Six years ago, RadioShack CEO David Edmondson resigned after The Fort Worth Star-Telegram reported that the executive didn't have the two college degrees he claimed to have had. At the time, the retailer's executive chairman, Leonard Roberts, said Edmondson's departure was a mutual decision, made to address concerns about credibility.

"One of the most important things we have as a corporation is integrity and trust," Roberts said at a news conference at the time, according to a New York Times report. "We have to restore that back to the company."

A decade ago, Kenneth Lonchar left his job as chief financial officer at Veritas after falsely claiming to have earned an M.B.A. from Stanford University.

In 2000, Lotus Chief Executive Jeffrey Papows resigned, in part, over a resume scandal. He incorrectly claimed, among other apparent falsehoods, that he had obtained a Ph.D. from Pepperdine University.

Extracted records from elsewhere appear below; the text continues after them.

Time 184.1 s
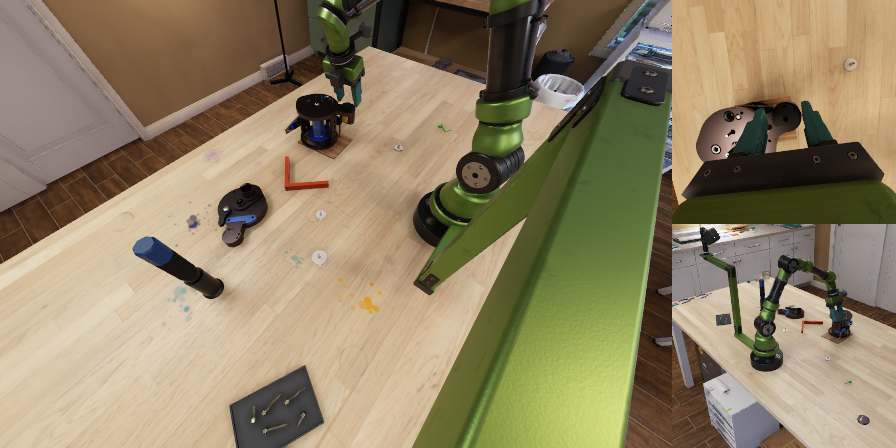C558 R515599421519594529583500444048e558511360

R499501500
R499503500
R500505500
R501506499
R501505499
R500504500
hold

It's still early in the unfolding scandal of Thompson's apparent deception. Yahoo has called Thompson's inaccurate academic claim that he earned a computer science degree from Stonehill College -- he actually holds a degree in accounting -- an "inadvertent error." Yahoo, it seems, would like the matter to blow over.

It won't be that easy, though. Dissident shareholder Dan Loeb, whose Third Point hedge fund uncovered the resume padding, is using that information in his proxy battle with Yahoo, and shows no signs of letting it go. Earlier today, he demanded that Yahoo fire Thompson by Monday.

Thompson's misstatement about his academic credentials isn't something that should be brushed aside, said Kirk O. Hanson, executive director of the Markkula Center for Applied Ethics at Santa Clara University.

"It's a material error," Hanson said. "This is the kind of deception that is awkward to have in any employee, but is fatal to have in a CEO."

The problem is that the credential inflation seems clearly aimed at falsely enhancing Thompson's bona fides in order to have helped him get a job at some point in his career. Hanson said that raises questions that Thompson might engage in similar "shabby ethical behavior" in the future.

The fact that the issue was discovered by Loeb makes dealing with the claims tricky for Yahoo's board. They don't want to be seen giving into a dissident shareholder for fear that it could undermine them during a proxy battle. But Hanson said corporate credibility is more important.

"No matter how this came to light, it's still an issue the board needs to address," Hanson said.